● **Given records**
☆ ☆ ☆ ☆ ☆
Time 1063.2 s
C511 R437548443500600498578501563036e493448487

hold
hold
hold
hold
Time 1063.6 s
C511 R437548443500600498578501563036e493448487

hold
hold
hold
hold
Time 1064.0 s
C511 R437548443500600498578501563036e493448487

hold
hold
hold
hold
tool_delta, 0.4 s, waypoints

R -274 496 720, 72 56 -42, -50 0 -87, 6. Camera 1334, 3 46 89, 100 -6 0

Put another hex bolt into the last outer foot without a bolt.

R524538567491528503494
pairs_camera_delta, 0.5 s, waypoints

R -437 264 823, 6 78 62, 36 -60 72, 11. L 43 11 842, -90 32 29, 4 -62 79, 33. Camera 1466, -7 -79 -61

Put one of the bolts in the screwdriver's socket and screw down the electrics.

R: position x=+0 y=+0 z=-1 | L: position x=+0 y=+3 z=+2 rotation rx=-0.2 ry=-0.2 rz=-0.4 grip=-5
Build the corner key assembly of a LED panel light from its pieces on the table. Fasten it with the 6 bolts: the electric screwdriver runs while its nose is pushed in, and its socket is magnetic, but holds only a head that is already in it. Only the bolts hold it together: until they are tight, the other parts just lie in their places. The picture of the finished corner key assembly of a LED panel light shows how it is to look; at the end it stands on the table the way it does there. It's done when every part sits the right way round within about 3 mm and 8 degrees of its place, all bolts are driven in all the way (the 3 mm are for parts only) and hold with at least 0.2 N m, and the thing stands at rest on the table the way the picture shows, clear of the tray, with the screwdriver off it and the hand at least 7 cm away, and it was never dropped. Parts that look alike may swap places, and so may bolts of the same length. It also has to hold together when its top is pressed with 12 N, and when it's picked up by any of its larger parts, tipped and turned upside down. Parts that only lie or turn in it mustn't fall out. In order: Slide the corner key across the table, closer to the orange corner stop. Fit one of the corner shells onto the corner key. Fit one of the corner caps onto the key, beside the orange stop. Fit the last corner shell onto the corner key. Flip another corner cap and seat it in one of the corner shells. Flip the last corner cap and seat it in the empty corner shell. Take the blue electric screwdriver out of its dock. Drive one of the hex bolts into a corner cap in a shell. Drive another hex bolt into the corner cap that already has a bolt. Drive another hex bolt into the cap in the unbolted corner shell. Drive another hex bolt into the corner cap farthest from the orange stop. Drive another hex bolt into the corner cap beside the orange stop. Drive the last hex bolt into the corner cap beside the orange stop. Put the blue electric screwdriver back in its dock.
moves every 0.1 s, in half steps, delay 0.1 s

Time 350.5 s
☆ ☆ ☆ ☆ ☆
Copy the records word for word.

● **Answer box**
Time 1063.2 s
C511 R437548443500600498578501563036e493448487

hold
hold
hold
hold
Time 1063.6 s
C511 R437548443500600498578501563036e493448487

hold
hold
hold
hold
Time 1064.0 s
C511 R437548443500600498578501563036e493448487

hold
hold
hold
hold
tool_delta, 0.4 s, waypoints

R -274 496 720, 72 56 -42, -50 0 -87, 6. Camera 1334, 3 46 89, 100 -6 0

Put another hex bolt into the last outer foot without a bolt.

R524538567491528503494
pairs_camera_delta, 0.5 s, waypoints

R -437 264 823, 6 78 62, 36 -60 72, 11. L 43 11 842, -90 32 29, 4 -62 79, 33. Camera 1466, -7 -79 -61

Put one of the bolts in the screwdriver's socket and screw down the electrics.

R: position x=+0 y=+0 z=-1 | L: position x=+0 y=+3 z=+2 rotation rx=-0.2 ry=-0.2 rz=-0.4 grip=-5
Build the corner key assembly of a LED panel light from its pieces on the table. Fasten it with the 6 bolts: the electric screwdriver runs while its nose is pushed in, and its socket is magnetic, but holds only a head that is already in it. Only the bolts hold it together: until they are tight, the other parts just lie in their places. The picture of the finished corner key assembly of a LED panel light shows how it is to look; at the end it stands on the table the way it does there. It's done when every part sits the right way round within about 3 mm and 8 degrees of its place, all bolts are driven in all the way (the 3 mm are for parts only) and hold with at least 0.2 N m, and the thing stands at rest on the table the way the picture shows, clear of the tray, with the screwdriver off it and the hand at least 7 cm away, and it was never dropped. Parts that look alike may swap places, and so may bolts of the same length. It also has to hold together when its top is pressed with 12 N, and when it's picked up by any of its larger parts, tipped and turned upside down. Parts that only lie or turn in it mustn't fall out. In order: Slide the corner key across the table, closer to the orange corner stop. Fit one of the corner shells onto the corner key. Fit one of the corner caps onto the key, beside the orange stop. Fit the last corner shell onto the corner key. Flip another corner cap and seat it in one of the corner shells. Flip the last corner cap and seat it in the empty corner shell. Take the blue electric screwdriver out of its dock. Drive one of the hex bolts into a corner cap in a shell. Drive another hex bolt into the corner cap that already has a bolt. Drive another hex bolt into the cap in the unbolted corner shell. Drive another hex bolt into the corner cap farthest from the orange stop. Drive another hex bolt into the corner cap beside the orange stop. Drive the last hex bolt into the corner cap beside the orange stop. Put the blue electric screwdriver back in its dock.
moves every 0.1 s, in half steps, delay 0.1 s

Time 350.5 s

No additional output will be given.